CCS could triple the price of coal for electricity, making it much more expensive than renewable energy. Storage sites would have to be maintained and monitored for 100,000 years, plus unquantified liability issues of leaking C02.

She said "Coal companies should not be allowed to continue to make mega profits at the expense of jobs and the environment. For years coal companies have received direct and indirect subsidises from successive Labor and Coalition governments. Now is the time to put that support behind a plan for a transition program to clean efficient energy".

Carbon Leakage and Geosequestration

Scientists conclude that human activities are contributing to climate change by adding large amounts of greenhouse pollution to the atmosphere. Use of coal, oil and gas (fossil fuels) are the main source of this pollution. Every time we drive a car, use electricity from coal-fired power plants, or heat our homes with oil or natural gas, we release carbon dioxide and greenhouse pollutants into the air.

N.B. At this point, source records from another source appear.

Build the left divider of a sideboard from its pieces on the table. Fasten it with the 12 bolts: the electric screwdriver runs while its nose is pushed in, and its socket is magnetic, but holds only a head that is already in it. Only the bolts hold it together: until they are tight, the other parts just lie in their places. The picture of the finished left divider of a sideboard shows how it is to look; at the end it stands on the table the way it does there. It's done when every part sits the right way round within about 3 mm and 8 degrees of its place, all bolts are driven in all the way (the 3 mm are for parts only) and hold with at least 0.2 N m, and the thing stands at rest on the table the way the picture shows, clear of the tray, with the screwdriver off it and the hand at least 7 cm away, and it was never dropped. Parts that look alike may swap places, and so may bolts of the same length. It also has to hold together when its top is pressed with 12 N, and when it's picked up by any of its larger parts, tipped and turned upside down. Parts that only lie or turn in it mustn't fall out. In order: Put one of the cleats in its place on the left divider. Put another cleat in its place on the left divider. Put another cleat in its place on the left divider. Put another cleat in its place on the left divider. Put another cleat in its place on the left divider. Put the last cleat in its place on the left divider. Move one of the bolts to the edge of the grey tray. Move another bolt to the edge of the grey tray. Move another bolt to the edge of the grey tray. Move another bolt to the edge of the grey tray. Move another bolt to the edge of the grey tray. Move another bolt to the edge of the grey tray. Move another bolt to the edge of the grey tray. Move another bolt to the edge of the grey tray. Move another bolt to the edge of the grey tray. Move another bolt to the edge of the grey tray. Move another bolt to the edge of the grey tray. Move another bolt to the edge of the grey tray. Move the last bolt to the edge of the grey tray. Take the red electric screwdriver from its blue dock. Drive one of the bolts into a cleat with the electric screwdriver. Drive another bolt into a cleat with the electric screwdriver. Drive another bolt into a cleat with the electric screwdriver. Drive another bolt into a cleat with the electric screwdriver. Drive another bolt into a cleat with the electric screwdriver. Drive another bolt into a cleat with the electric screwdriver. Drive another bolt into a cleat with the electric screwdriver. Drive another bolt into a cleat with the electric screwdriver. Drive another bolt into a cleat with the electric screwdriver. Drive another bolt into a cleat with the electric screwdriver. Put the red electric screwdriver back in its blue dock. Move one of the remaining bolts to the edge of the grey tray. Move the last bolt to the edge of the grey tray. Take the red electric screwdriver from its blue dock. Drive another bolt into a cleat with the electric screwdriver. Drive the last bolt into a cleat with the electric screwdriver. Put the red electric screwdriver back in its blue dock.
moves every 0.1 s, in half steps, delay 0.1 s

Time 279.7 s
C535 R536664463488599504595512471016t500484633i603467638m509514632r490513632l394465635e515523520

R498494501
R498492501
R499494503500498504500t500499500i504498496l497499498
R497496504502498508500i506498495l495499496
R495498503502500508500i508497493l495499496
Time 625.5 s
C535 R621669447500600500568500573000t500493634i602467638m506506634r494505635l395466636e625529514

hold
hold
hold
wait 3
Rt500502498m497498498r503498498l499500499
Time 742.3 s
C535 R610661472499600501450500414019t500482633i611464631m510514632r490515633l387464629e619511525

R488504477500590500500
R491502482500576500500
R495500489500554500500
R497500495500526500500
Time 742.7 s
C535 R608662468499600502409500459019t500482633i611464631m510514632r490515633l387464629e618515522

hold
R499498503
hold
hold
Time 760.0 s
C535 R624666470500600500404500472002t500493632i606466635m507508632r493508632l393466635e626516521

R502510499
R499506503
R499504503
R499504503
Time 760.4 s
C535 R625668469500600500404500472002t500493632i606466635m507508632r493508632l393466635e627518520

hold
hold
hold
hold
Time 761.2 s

Atmospheric levels of the main greenhouse pollutants are currently higher than at any point in the last 420,000 and possibly 20 million years. [SOURCE]

Within this context governments in Australia and overseas have been discussing “geosequestration” – the controversial plan to capture and dispose of greenhouse pollution underground – as a technology to reduce greenhouse gas emissions.

Of paramount importance for geosequestration is the issue of whether greenhouse pollution disposed of underground is permanently stored. Clearly, if sequestered greenhouse pollution in the form of carbon dioxide (CO2) leaks back into the atmosphere, then geosequestration will have failed as a technology to reduce greenhouse pollution. Depending on the quantity of CO2 stored, the rate of leakage and the level of stabilisation of CO2 in the atmosphere, the implications of leakage for the global climate system could be catastrophic. In addition, if the leakage is rapid, it can asphyxiate humans and animal life in the vicinity.

The greater the reliance on geosequestration to prevent dangerous climate change, the greater the impact will be if leakage does occur.

Leakage is Likely to Occur
Studies show that some leakage is likely, because geological formations are not completely stable, or they could be disturbed by, for example, earthquakes, or because the injection points could become unstable over time.

To be effective, any underground storage of CO2 must not be able to leak out at a rate that would exceed levels that would contribute to dangerous levels of climate change. But how small is small enough? That depends on the amount that is stored and to a lesser extent, the level at which we seek to stablise greenhouse gases in the atmosphere. The latter is generally defined as a certain level of carbon dioxide in the atmosphere measured in parts per million volume (ppm). Environment groups consider that atmospheric levels of carbon dioxide should be stablised at 450ppm to avoid dangerous levels of climate change.

What Level of Leakage is Acceptable?
The safest rate of leakage is zero and that should be the goal for every geosequestration site. Researchers vary greatly in their assumptions and conclusions regarding a likely level of leakage. It seems that some leakage is likely and there will be a need to set standards and regulations for acceptable rates of leakage and the monitoring and verification regimes to ensure compliance.

Leakage must not compromise the ability of future generations to avoid dangerous climate change.

By the end of the 22nd century the entire ‘carbon budget’ of future generations
would be consumed by leakage from geosequestration sites. This would mean that future generations could not avoid dangerous climate change, even if they reduced their own greenhouse gas emissions to zero.


The assumption of exclusive reliance on storage may be an extreme one, however the example illustrates that emphasis on energy efficiency and increased reliance on renewable energy must be priority areas for greenhouse gas mitigation. The higher the expected leakage rate and the larger the uncertainty, the less attractive geosequestration is compared to other mitigation alternatives such as shifting to renewable energy sources, and improved efficiency in production and consumption of energy.